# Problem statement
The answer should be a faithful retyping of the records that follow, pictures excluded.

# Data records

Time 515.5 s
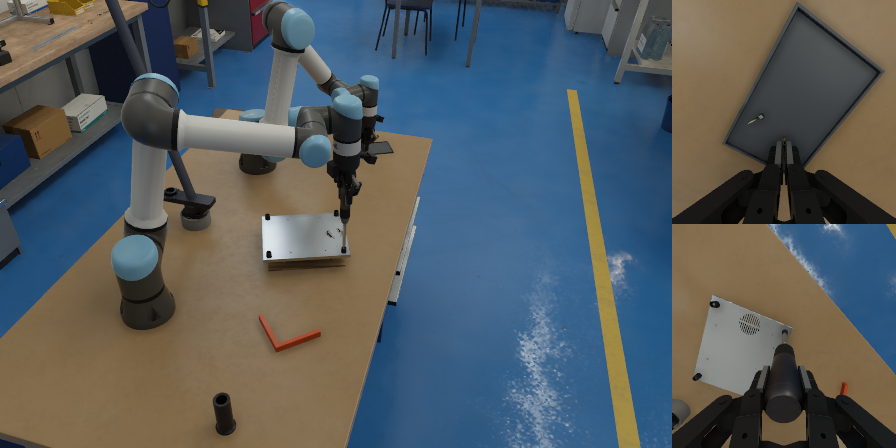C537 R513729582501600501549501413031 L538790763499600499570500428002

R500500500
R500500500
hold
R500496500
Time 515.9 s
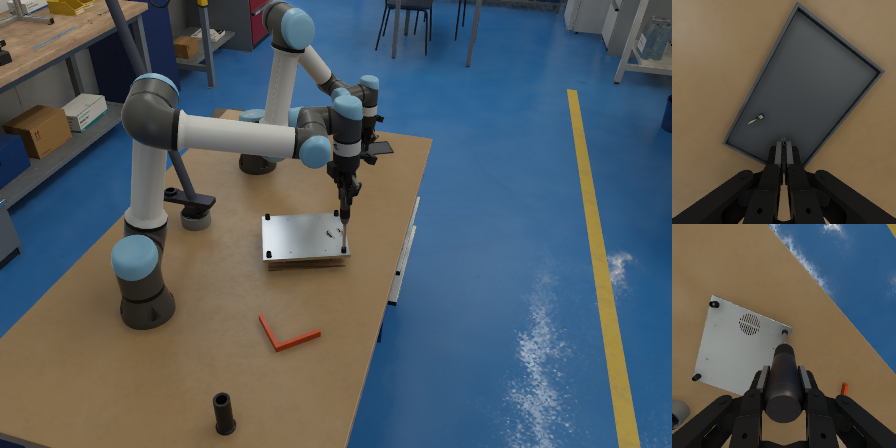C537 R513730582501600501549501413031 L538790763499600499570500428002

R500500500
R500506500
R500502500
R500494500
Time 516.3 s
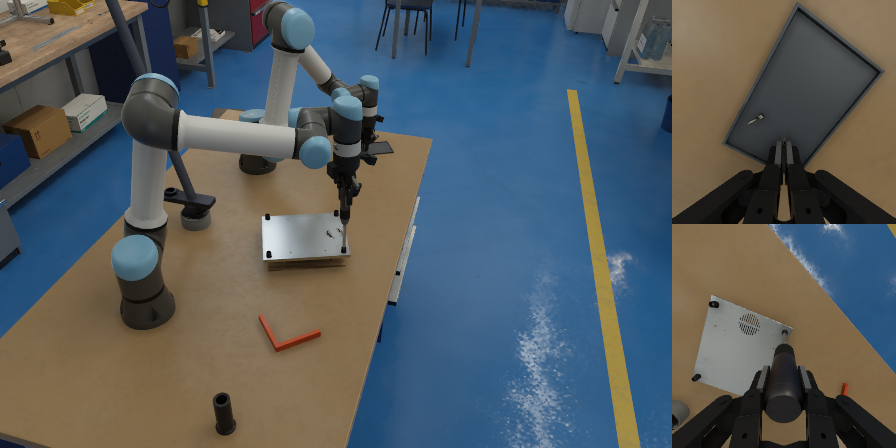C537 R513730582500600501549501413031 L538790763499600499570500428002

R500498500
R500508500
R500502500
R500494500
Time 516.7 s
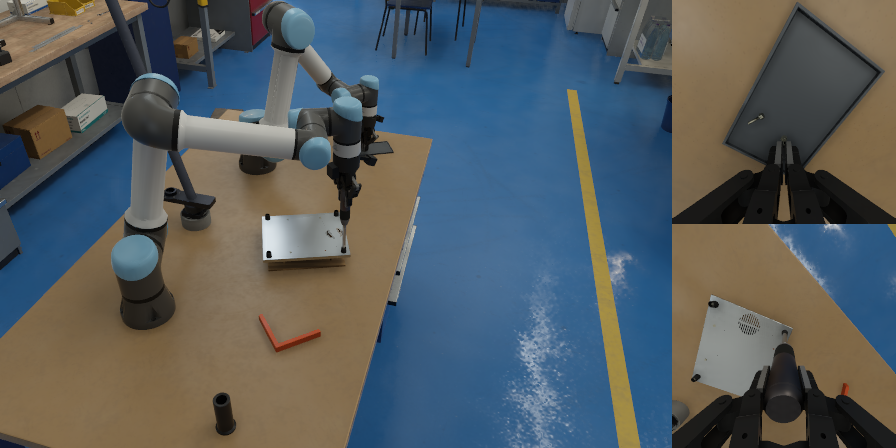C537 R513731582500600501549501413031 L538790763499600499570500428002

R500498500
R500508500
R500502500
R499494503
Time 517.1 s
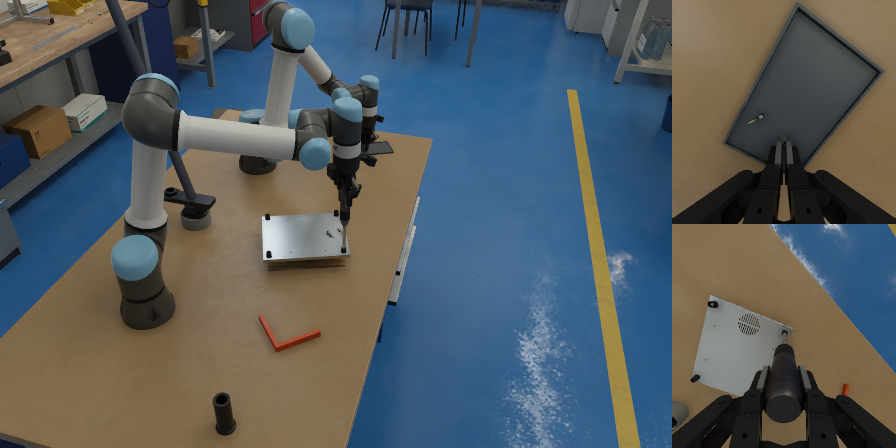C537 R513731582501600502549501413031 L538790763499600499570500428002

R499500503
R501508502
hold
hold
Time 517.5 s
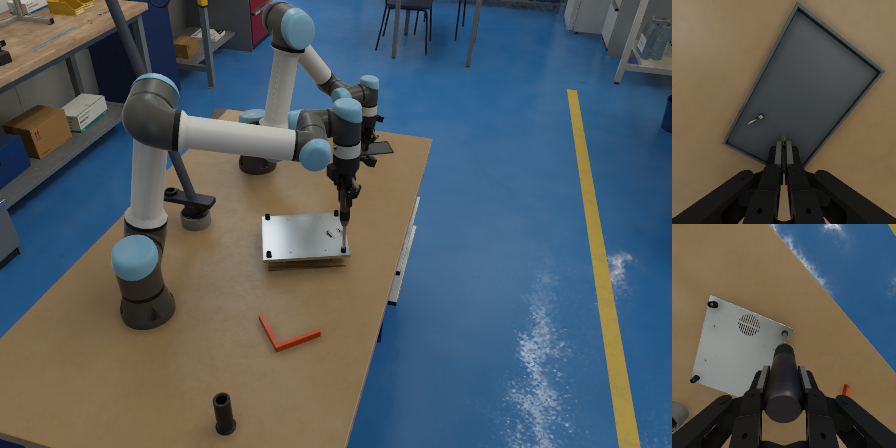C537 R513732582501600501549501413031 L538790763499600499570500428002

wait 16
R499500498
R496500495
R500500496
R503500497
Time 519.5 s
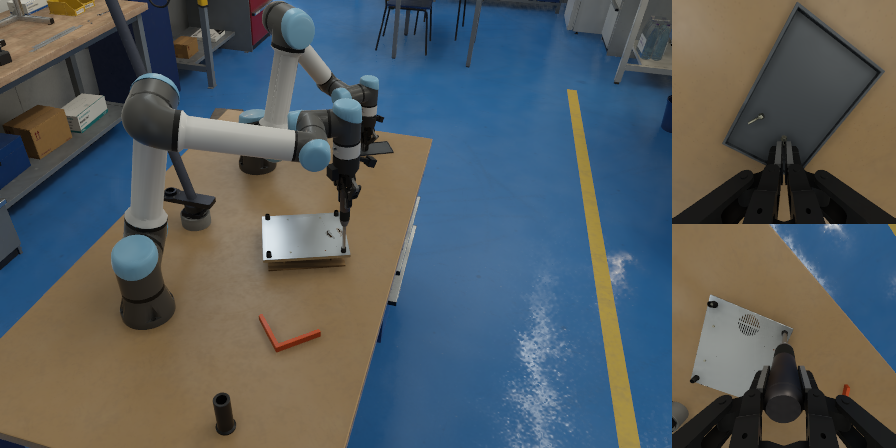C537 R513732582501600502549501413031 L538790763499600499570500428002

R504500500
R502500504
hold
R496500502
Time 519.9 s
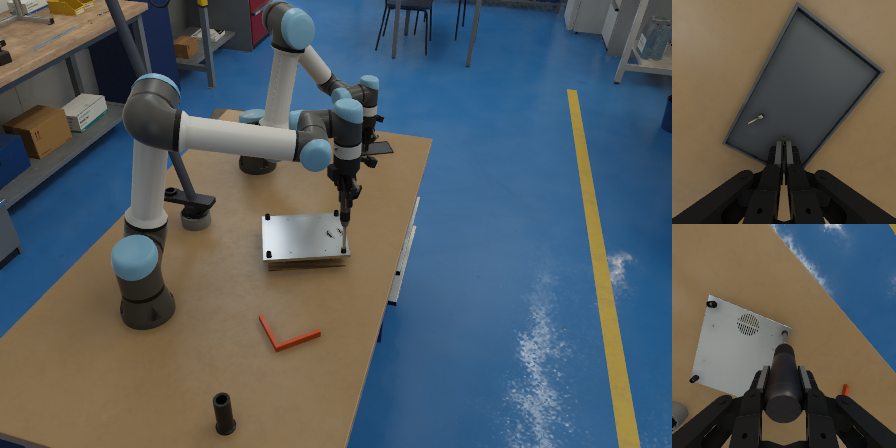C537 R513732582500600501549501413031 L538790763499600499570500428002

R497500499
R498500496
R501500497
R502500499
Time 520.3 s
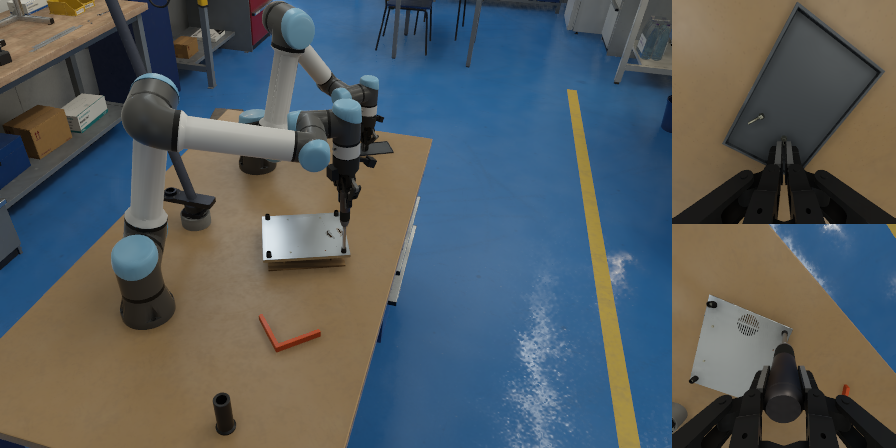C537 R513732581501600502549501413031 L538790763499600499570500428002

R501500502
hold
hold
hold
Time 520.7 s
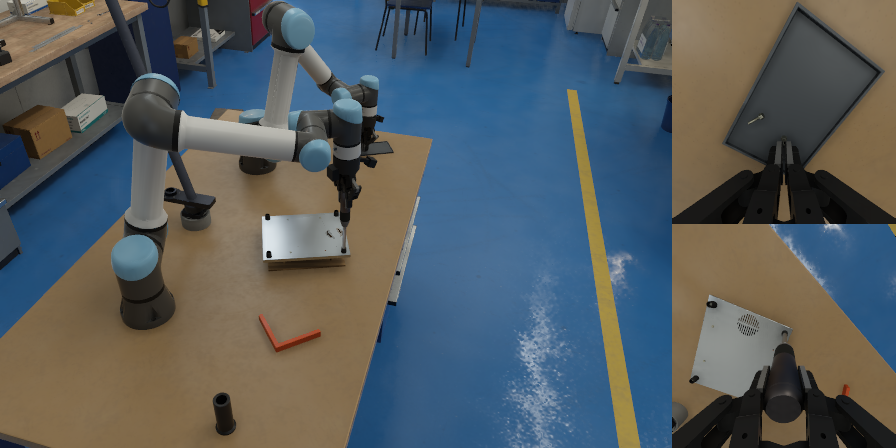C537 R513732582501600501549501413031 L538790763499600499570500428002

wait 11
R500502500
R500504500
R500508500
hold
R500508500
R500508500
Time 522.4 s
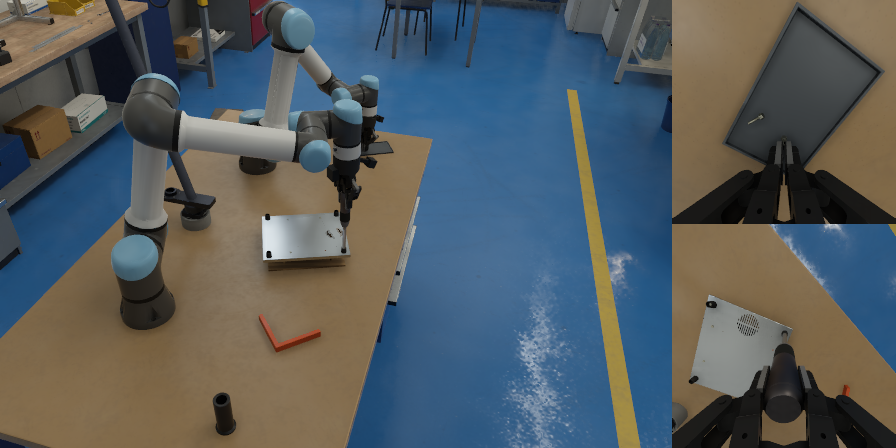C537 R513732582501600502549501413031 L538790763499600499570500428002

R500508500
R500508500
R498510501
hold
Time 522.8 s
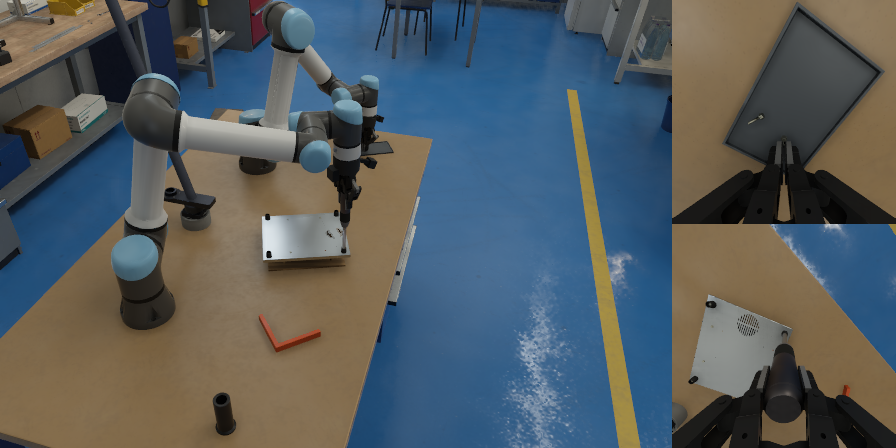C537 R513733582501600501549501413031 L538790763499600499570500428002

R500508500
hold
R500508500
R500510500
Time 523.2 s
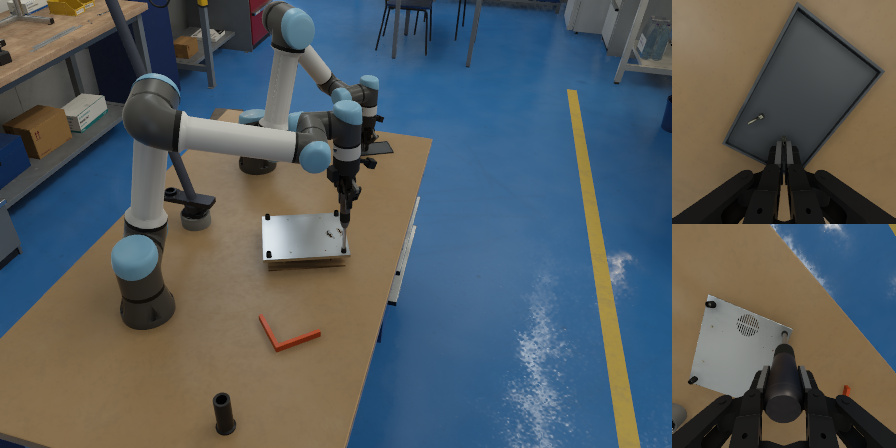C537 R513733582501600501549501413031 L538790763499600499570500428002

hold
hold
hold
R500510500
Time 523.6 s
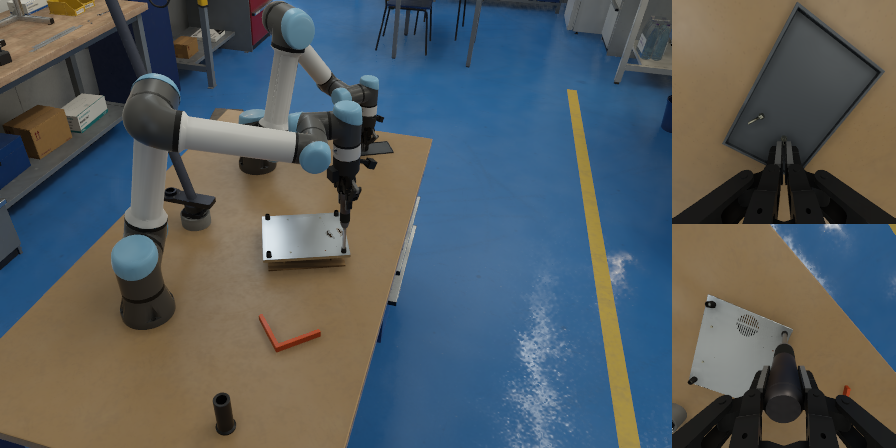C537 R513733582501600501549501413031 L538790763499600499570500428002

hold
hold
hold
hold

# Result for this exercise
Time 515.5 s
C537 R513729582501600501549501413031 L538790763499600499570500428002

R500500500
R500500500
hold
R500496500
Time 515.9 s
C537 R513730582501600501549501413031 L538790763499600499570500428002

R500500500
R500506500
R500502500
R500494500
Time 516.3 s
C537 R513730582500600501549501413031 L538790763499600499570500428002

R500498500
R500508500
R500502500
R500494500
Time 516.7 s
C537 R513731582500600501549501413031 L538790763499600499570500428002

R500498500
R500508500
R500502500
R499494503
Time 517.1 s
C537 R513731582501600502549501413031 L538790763499600499570500428002

R499500503
R501508502
hold
hold
Time 517.5 s
C537 R513732582501600501549501413031 L538790763499600499570500428002

wait 16
R499500498
R496500495
R500500496
R503500497
Time 519.5 s
C537 R513732582501600502549501413031 L538790763499600499570500428002

R504500500
R502500504
hold
R496500502
Time 519.9 s
C537 R513732582500600501549501413031 L538790763499600499570500428002

R497500499
R498500496
R501500497
R502500499
Time 520.3 s
C537 R513732581501600502549501413031 L538790763499600499570500428002

R501500502
hold
hold
hold
Time 520.7 s
C537 R513732582501600501549501413031 L538790763499600499570500428002

wait 11
R500502500
R500504500
R500508500
hold
R500508500
R500508500
Time 522.4 s
C537 R513732582501600502549501413031 L538790763499600499570500428002

R500508500
R500508500
R498510501
hold
Time 522.8 s
C537 R513733582501600501549501413031 L538790763499600499570500428002

R500508500
hold
R500508500
R500510500
Time 523.2 s
C537 R513733582501600501549501413031 L538790763499600499570500428002

hold
hold
hold
R500510500
Time 523.6 s
C537 R513733582501600501549501413031 L538790763499600499570500428002

hold
hold
hold
hold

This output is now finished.